The microcapsules had good solubility of 90.45% in freeze-drying, 95.95% in spray-drying and 95.95% in microwave-drying samples. The highest solubility was found with spray-drying and in microwave-drying samples because produced small size particles which submerged and dissolved rapidly in water. High solubility is desired since it increases the bioavailability of the encapsulated products [55,56]. In accordance with several studies [55,57], the present study revealed high solubilities (>90%) of the powders produced with maltodextrin. Independently to the drying techniques, the use of maltodextrin as the encapsulating agent facilitated the solubility of the powders, since maltodextrin has shown good solubility attributed to its hydrophilic character [57].
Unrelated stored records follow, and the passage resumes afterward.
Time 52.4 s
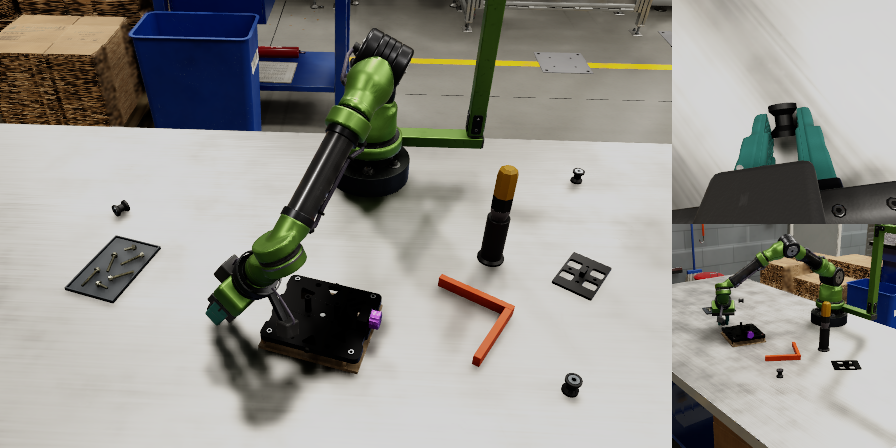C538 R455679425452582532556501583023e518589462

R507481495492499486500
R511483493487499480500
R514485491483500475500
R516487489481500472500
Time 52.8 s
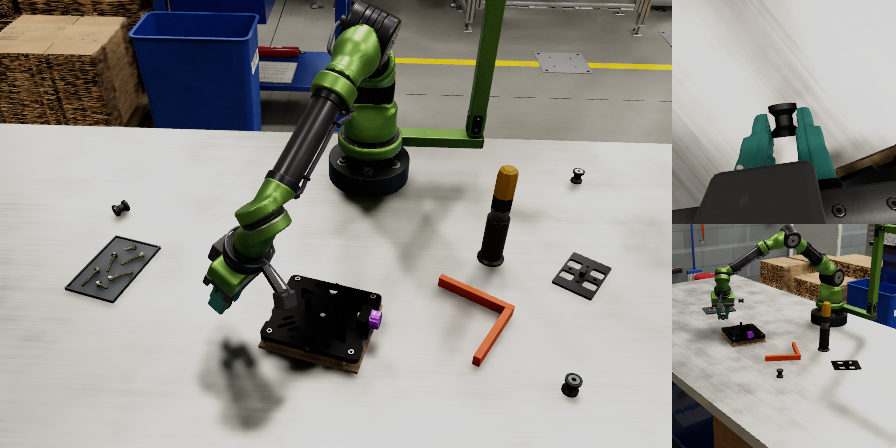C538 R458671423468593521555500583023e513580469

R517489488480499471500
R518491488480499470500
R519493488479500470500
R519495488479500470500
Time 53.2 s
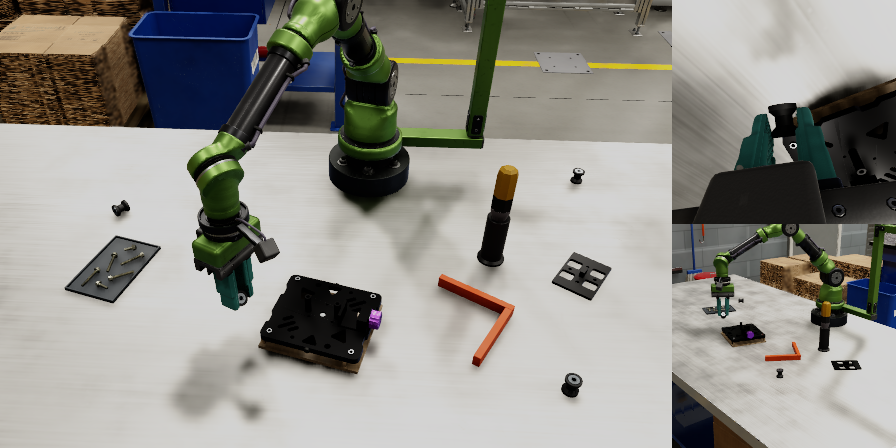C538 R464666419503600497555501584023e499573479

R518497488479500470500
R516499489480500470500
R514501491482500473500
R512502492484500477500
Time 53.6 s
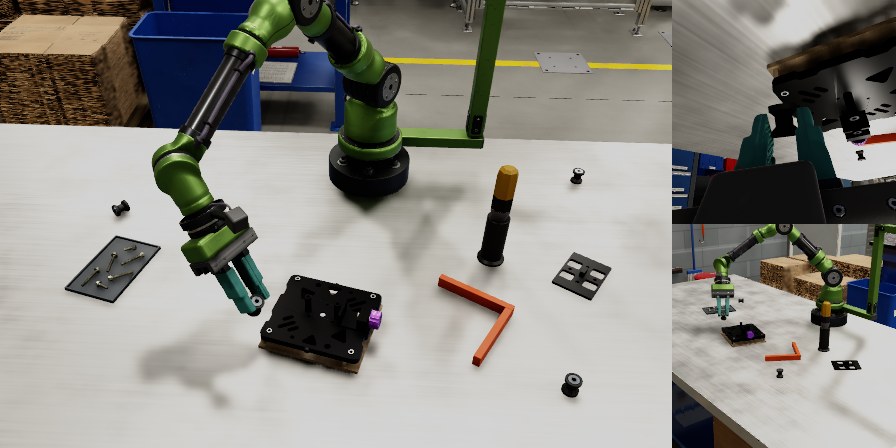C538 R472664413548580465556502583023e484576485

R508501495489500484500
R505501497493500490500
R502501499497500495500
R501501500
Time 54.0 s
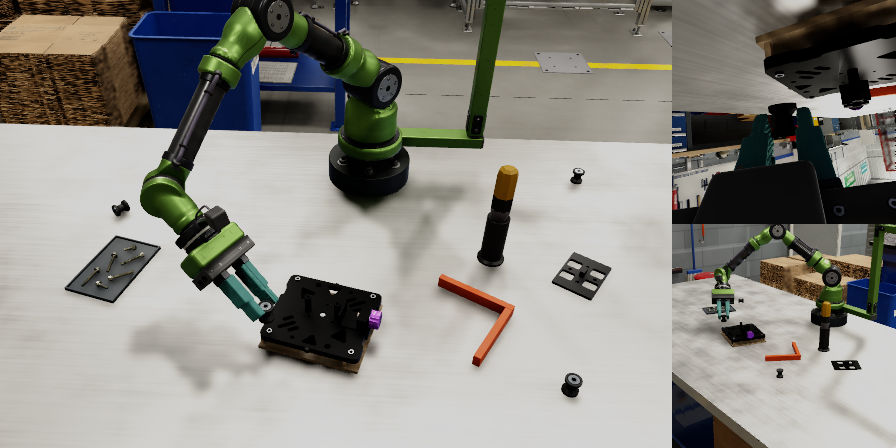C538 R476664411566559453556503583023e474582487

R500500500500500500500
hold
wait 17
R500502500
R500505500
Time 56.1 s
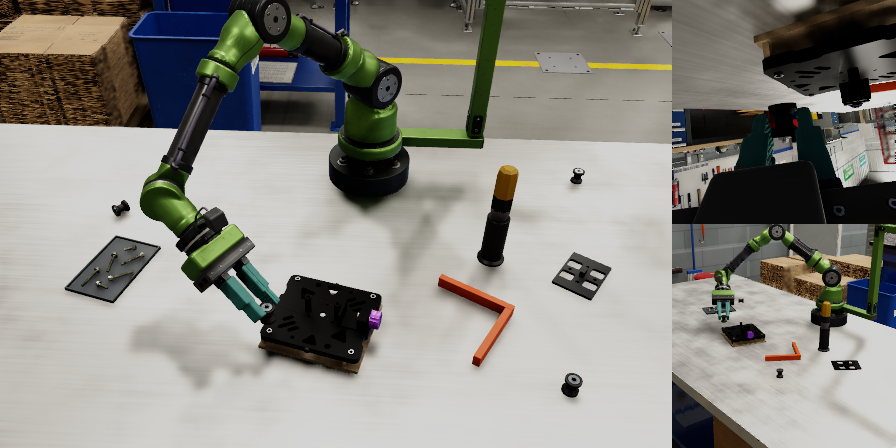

The bulk and tapped bulk densities are essential criteria for storage and packaging. The powders that displayed low bulk densities are more subjected to oxidation and have low storage stability because of more air between their cavities [58]. As can be seen in Table 7, the powder produced by microwave-drying provided significantly higher bulk density (0.49 g/cm³) than those of spray-drying powder (0.20 g/cm³) and freeze-drying (0.11 g/cm³). Likewise, the powder produced by microwave-drying had significantly higher tapped bulk density (0.59 g/cm³) than those of spray-drying (0.39 g/cm³) and freeze-drying (0.15 g/cm³). Peleg and Bagley [59] have affirmed that the bulk density of food processed to powder varies from 0.4 to 0.95. Not far from our findings, Che Man et al. [60] have found that the spray-dried products had a higher density than freeze-dried products. Carr’s index is generally used to evaluate the flow properties of powders. Carr’s index was 17.00, 27.00 and 48.00% for microwave, freeze and spray-dried products, respectively. According to the classification of Turchiuli et al. [61], microwave, freeze and spray-dried samples represented good, bad and very bad flowability, respectively. The bad Carr’s index of freeze and spray-dried samples might be due to higher moisture content which causes particles to stick and increases the resistance to flow [62]. It might also due small size and irregular shape of these microcapsules [61,62].

4. Conclusions

The response surface methodology was applied to determine the conditions that provide the highest values of TPC, TFC, FRAP and DPPH of cornsilk. The optimum conditions were 0.5 g for solid load, 62.10 min for decoction time and 80 °C for temperature. At the optimum conditions, the predicted results were 46.39 mg GAE/g, 6.29 mg ECE/g, 109.28 mmol TE/g, and 160.72 mmol ISE/g for TPC, TFC, DPPH radical scavenging, and FRAP, respectively, whereas the experimental results were found close to the predicted values as 58.87 ± 1.38 mg GAE/g, 6.64 ± 0.12 mg ECE/g, 132.63 ± 1.66 mmol TE/g, and 172.30 ± 3.40 for TPC, TFC, DPPH radical scavenging, and FRAP, respectively. The efficiency of 98.85 ± 0.90%, 97.95 ± 4.21%, 70.39 ± 6.20%, 82.45 ± 0.89% was obtained for TPC, TFC, DPPH radical scavenging, and FRAP, respectively. The results of antioxidant properties showed that the freeze-drying provided the highest efficiency. The highest recovery of phenolic compounds, microstructure, thermograms, and FTIR of the encapsulated samples showed that the encapsulation process was successful, and the freeze-drying was the best drying technique. The glass transition temperatures were 148.25 °C, 143.40 °C, and 171.09 °C for freeze-dried, spray-dried, and microwave-dried samples. The microwave-dried samples displayed the highest bulk and tapped bulk densities, which are desirable. However, the spray-dried samples had increased water activity, while the lowest values were found in freeze-dried and microwave-dried samples. This work confirmed the feasibility of the encapsulation of phenolic compounds of a cornsilk extract with maltodextrin using freeze-drying, spray-drying, and microwave-drying. Further studies should be carried out on the bioavailability and anti-microbial properties of the encapsulated products.